Once you set up an integration to send logs, Datadog automatically incorporates key attributes about your logs as facets, which allow you to search, filter, and aggregate your data. Some examples of facets include HTTP status codes for your web logs so you can quickly drill down to errors, or security groups for your CloudTrail logs so you can see who did what, and when.
And if you’re already using a log processor or collector such as rsyslog, Fluentd, Logstash, or syslog-ng, Datadog can collect logs from your existing tools.
Whether your logs come from a built-in integration or a custom service, they pass through customizable processing and analytics pipelines that parse and enrich your logs. On the Pipelines page, you can apply filters, then define a series of processing steps that extract meaningful information or attributes from semi-structured text. Those attributes can then be used to filter or aggregate your data for visualization, alerting, and faceted search.

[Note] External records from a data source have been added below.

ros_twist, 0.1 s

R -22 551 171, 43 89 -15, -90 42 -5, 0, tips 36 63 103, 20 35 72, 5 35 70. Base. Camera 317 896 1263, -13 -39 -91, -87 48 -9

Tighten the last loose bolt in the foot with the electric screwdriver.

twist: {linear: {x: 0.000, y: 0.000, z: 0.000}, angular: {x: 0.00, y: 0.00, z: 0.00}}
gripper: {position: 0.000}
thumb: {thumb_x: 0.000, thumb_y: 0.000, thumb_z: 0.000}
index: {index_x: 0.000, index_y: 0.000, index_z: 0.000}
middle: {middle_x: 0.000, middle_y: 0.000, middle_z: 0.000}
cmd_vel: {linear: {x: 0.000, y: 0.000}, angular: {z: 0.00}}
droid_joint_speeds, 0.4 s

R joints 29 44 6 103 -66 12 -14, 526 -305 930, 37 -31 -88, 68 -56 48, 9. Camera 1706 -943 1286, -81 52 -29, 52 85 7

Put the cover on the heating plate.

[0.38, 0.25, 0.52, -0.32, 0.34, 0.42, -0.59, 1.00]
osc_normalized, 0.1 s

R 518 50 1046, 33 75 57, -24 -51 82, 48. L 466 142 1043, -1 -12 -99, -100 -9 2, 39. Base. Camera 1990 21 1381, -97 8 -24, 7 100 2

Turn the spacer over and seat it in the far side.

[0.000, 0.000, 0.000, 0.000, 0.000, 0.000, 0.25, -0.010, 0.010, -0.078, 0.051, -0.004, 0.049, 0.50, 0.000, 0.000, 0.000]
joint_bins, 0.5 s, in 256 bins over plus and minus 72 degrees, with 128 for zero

Visualizing and alerting on log data
You can add filtered log streams or graphs of log analytics to your Datadog dashboards, so you can view log data alongside relevant metrics from the infrastructure and service-level data from Datadog APM.

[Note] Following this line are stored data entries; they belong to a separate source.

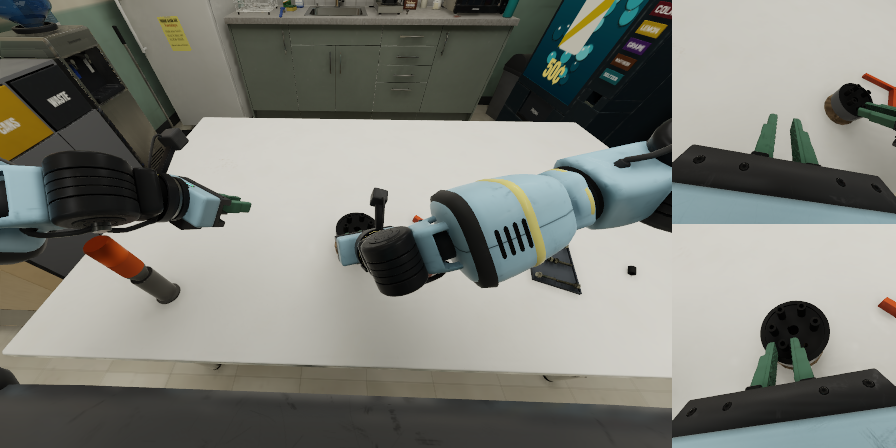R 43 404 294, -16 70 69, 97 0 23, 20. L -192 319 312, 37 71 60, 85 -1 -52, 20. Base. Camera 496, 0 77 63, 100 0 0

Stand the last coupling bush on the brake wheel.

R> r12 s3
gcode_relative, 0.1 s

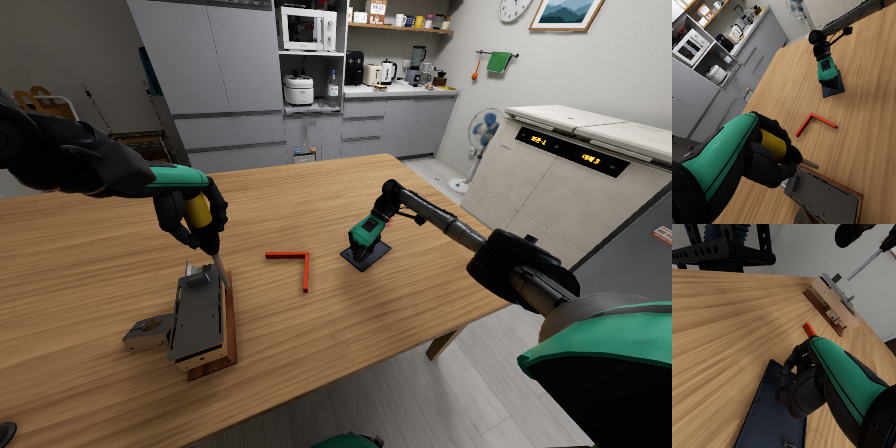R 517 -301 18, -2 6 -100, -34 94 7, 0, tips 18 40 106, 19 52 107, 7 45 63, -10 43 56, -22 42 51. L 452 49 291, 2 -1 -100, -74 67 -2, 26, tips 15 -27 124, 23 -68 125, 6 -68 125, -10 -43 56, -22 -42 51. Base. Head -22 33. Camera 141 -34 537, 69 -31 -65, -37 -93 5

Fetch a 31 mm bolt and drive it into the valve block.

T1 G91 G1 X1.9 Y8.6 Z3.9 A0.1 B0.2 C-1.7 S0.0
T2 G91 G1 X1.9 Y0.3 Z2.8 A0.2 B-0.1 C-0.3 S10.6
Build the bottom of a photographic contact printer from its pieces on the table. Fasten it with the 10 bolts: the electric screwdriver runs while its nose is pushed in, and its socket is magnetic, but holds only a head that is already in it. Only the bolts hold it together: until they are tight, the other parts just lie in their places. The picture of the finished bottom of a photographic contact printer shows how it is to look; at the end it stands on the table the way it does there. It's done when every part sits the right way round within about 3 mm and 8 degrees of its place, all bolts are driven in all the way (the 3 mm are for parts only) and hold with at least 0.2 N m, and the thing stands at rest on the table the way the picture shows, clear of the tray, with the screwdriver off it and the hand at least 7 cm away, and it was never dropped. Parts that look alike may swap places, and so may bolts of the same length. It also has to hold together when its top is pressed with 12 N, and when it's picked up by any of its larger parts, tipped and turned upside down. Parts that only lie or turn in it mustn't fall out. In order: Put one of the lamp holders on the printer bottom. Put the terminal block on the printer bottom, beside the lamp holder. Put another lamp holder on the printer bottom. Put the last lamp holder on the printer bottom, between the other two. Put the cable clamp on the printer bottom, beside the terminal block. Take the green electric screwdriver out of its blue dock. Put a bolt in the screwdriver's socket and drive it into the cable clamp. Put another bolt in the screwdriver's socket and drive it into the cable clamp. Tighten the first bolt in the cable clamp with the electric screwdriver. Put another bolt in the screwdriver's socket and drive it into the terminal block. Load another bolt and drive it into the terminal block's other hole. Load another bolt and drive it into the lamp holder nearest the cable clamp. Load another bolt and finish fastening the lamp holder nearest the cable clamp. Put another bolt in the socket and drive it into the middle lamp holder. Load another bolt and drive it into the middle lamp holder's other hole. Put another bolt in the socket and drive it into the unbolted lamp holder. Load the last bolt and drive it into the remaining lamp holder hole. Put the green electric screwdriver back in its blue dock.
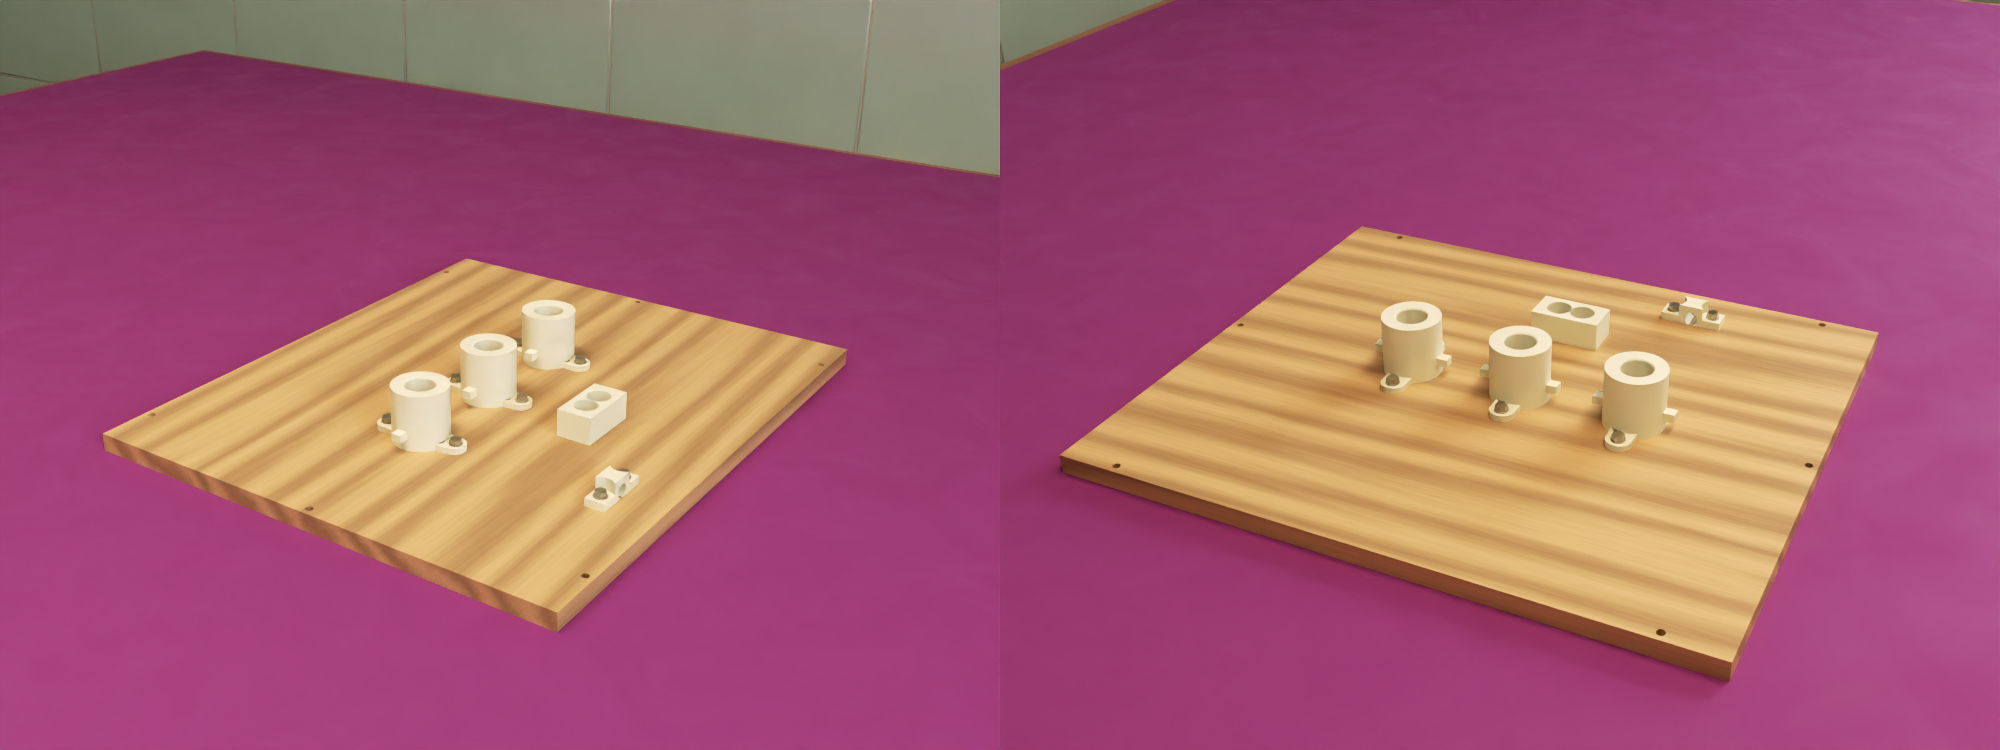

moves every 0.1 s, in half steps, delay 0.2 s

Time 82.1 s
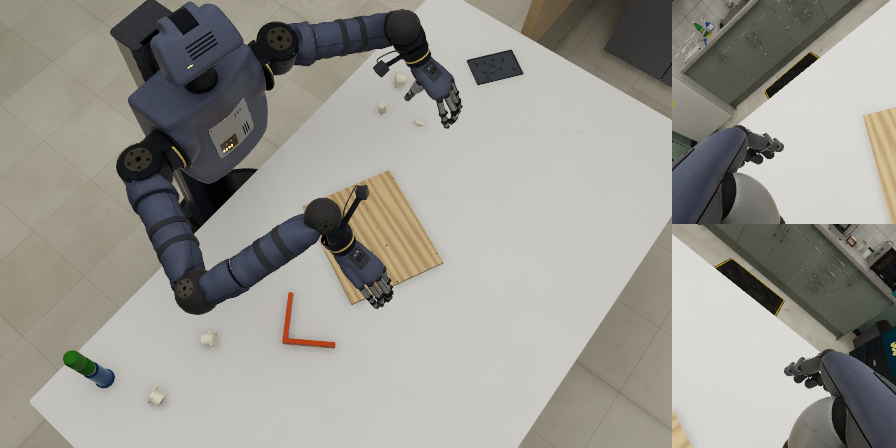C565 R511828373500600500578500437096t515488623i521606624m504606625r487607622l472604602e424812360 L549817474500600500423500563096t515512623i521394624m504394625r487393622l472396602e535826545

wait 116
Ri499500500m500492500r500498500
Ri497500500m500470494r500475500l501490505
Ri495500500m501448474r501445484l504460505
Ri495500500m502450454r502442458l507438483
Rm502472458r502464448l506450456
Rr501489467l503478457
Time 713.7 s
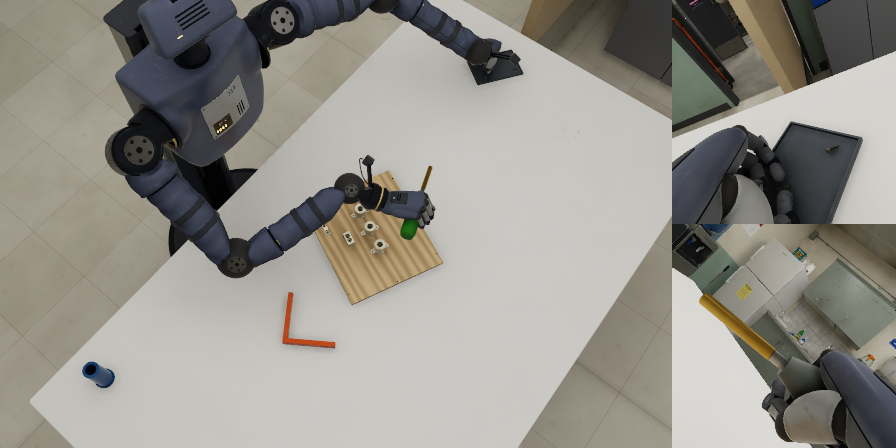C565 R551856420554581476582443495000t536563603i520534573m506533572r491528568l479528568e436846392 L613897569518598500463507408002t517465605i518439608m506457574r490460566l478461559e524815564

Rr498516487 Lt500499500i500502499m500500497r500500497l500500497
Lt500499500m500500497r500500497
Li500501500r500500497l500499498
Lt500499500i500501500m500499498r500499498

You can also build alerts that evaluate the contents of your logs—so you can get notified whenever a particular exception occurs in unacceptable numbers, or when the number of suspicious login attempts suddenly spikes. As with all Datadog alerts, you can notify individuals or teams via services like Slack, PagerDuty, or OpsGenie, or you can create tickets in workflow systems like JIRA or ServiceNow.
Explore your logs
The Log Explorer page makes it easy and intuitive to navigate your data for troubleshooting or open-ended exploration. You can quickly filter your logs and drill down to any part of your infrastructure or applications using faceted or full-text search. You can then export any query from the Log Explorer to the Monitors UI to build alerting rules around incoming log data.
Analyze your logs
The Log Explorer also features an analytics view that enables you to graph trends in your logs. So you can break down your logs by attributes such as status (error, warn, info), then drill through to see the actual log messages for any errors, or visualize the 95th percentile response times of each of your HTTP servers.